Introduction
- Introduction
Background Concepts
Random variables
Probability
- Bayes' theorem
- Chain rule
- Independent
- Conditional independent
Probability distribution
- Gaussian
- Bernoulli
- Binomial
Descriptive statistics
- Expectation
- Variance
- Covariance
Entropy
- Definition \(H[x] = -\sum\limits_{x}p(x)log_{x}p(x)\)
- Important in coding theory, statistical physics, machine learning
- Conditional entropy:
- Definition: \(H[Y|X] = -\sum\limits_{x}\sum\limits_{y}p(x,y)log_{2}(p(y|x))\), or \(H[Y|X] = -\int\limits_{x}\int\limits_{y} p(x,y)log_{2}(p(y|x))dxdy\)
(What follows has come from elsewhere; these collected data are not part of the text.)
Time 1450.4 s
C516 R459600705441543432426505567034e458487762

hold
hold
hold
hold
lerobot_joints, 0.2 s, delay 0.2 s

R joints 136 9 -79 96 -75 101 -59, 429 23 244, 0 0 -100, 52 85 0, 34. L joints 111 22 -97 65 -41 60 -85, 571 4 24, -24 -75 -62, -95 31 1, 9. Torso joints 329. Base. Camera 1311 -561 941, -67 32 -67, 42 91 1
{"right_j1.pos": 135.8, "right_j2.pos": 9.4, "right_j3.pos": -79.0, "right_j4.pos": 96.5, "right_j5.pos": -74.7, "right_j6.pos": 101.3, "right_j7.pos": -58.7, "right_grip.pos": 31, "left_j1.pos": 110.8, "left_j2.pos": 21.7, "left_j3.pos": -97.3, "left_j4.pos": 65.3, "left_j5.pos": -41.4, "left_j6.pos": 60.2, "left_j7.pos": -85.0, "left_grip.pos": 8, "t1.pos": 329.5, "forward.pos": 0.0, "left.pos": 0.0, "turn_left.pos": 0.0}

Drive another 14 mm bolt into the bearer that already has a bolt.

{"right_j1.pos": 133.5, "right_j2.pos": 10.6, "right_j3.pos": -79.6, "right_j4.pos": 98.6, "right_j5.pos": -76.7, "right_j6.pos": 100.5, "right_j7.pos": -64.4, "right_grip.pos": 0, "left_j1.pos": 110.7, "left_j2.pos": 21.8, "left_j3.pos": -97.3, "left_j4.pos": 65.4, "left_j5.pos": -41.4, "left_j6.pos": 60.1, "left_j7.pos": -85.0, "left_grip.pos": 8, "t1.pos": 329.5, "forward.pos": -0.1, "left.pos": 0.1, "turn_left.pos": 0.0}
- Property: \(H[X, Y] = H[x] + H[Y|X] = H[Y] + H[X|Y]\)
- Mutual information
- Definition: \(I[X,Y] = -\sum\limits_{x}\sum\limits_{y}p(x,y)log_{2}(\frac{p(x)p(y)}{p(x,y)}))\), or \(U[X,Y] = -\int\limits_{x}\int\limits_{y}p(x,y)log_{2}(\frac{p(x)p(y)}{p(x,y)}))dxdy\)
- Property: \(I[X,Y] = H[X] - H[X|Y] = H[Y] - H[Y|X]\)
Kullback-Leibler Divergence
- Definition: \(KL(p(x)||q(x)) = \int\limits_{x} p(x)log(\frac{p(x)}{q(x)}) = -\int\limits_{x} p(x)log(\frac{q(x)}{p(x)})\)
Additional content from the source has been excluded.